AP Calculus BC-Questions and Answers - All Topics
Question

Given that \( 3x – \tan y = 4 \), what is \( \frac{dy}{dx} \) in terms of \( y \)?

A) \( \frac{dy}{dx} = 3 \sin^2 y \)

B) \( \frac{dy}{dx} = 3 \cos^2 y \)

C) \( \frac{dy}{dx} = 3 \cos y \cot y \)

D) \( \frac{dy}{dx} = \frac{3}{1 + 9y^2} \)

▶️ Answer/Explanation
Solution
Given \( 3x – \tan y = 4 \), differentiate implicitly with respect to \( x \): \( \frac{d}{dx}(3x) – \frac{d}{dx}(\tan y) = \frac{d}{dx}(4) \).
This gives \( 3 – \sec^2 y \cdot \frac{dy}{dx} = 0 \).
Solve for \( \frac{dy}{dx} \): \( \sec^2 y \cdot \frac{dy}{dx} = 3 \), so \( \frac{dy}{dx} = \frac{3}{\sec^2 y} \).
Since \( \sec^2 y = \frac{1}{\cos^2 y} \), then \( \frac{dy}{dx} = 3 \cos^2 y \).
✅ Answer: B)
Question

What is the slope of the line tangent to the curve \( 4y^2 + xy – 2x^2 = 3 \) at the point \( (-1, -1) \)?

A) \( -5 \)

B) \( -\frac{3}{7} \)

C) \( \frac{1}{4} \)

D) \( \frac{1}{3} \)

▶️ Answer/Explanation
Solution
Use implicit differentiation on \( 4y^2 + xy – 2x^2 = 3 \).
Differentiate: \( 8y \frac{dy}{dx} + (x \frac{dy}{dx} + y) – 4x = 0 \).
Simplify: \( (8y + x) \frac{dy}{dx} + y – 4x = 0 \), so \( \frac{dy}{dx} = \frac{4x – y}{8y + x} \).
Evaluate at \( (-1, -1) \): \( \frac{dy}{dx} = \frac{4(-1) – (-1)}{8(-1) + (-1)} = \frac{-3}{-9} = \frac{1}{3} \).
✅ Answer: D)
Question

If \( \cos(4x – y) = x + y \), then \( \frac{dy}{dx} = \)

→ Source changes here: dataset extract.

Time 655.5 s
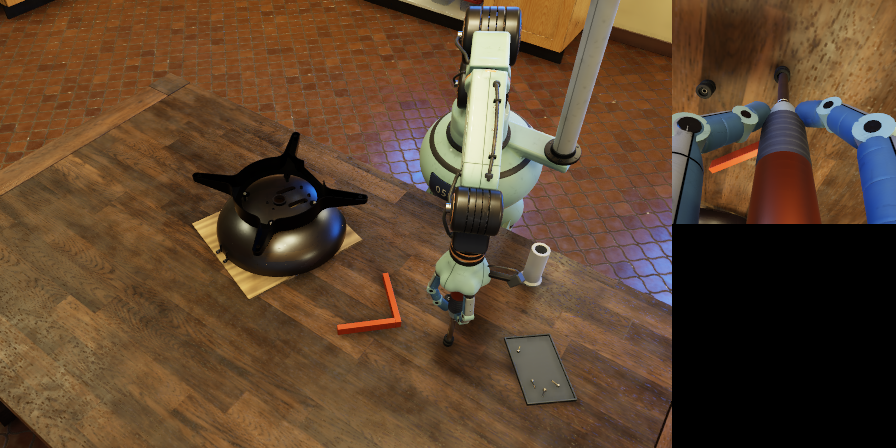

A) \( -1 – \sin(4x – y) \)

B) \( \frac{2 + 4 \sin(4x – y)}{\sin(4x – y)} \)

C) \( \frac{-1}{1 + \sin(4x – y)} \)

D) \( \frac{1 + 4 \sin(4x – y)}{-1 + \sin(4x – y)} \)

▶️ Answer/Explanation
Solution
Differentiate \( \cos(4x – y) = x + y \) implicitly with respect to \( x \).
Left side: \( -\sin(4x – y) \cdot (4 – \frac{dy}{dx}) \).
Right side: \( 1 + \frac{dy}{dx} \).
Set equal: \( -\sin(4x – y) \cdot (4 – \frac{dy}{dx}) = 1 + \frac{dy}{dx} \).
Distribute: \( -4 \sin(4x – y) + \sin(4x – y) \cdot \frac{dy}{dx} = 1 + \frac{dy}{dx} \).
Solve: \( (\sin(4x – y) – 1) \frac{dy}{dx} = 1 + 4 \sin(4x – y) \).
Thus, \( \frac{dy}{dx} = \frac{1 + 4 \sin(4x – y)}{\sin(4x – y) – 1} = \frac{1 + 4 \sin(4x – y)}{-1 + \sin(4x – y)} \).
✅ Answer: D)
Question
\( f(1) = 4 \)\( f'(1) = -2 \)\( g(3) = 7 \)\( g'(3) = 1 \)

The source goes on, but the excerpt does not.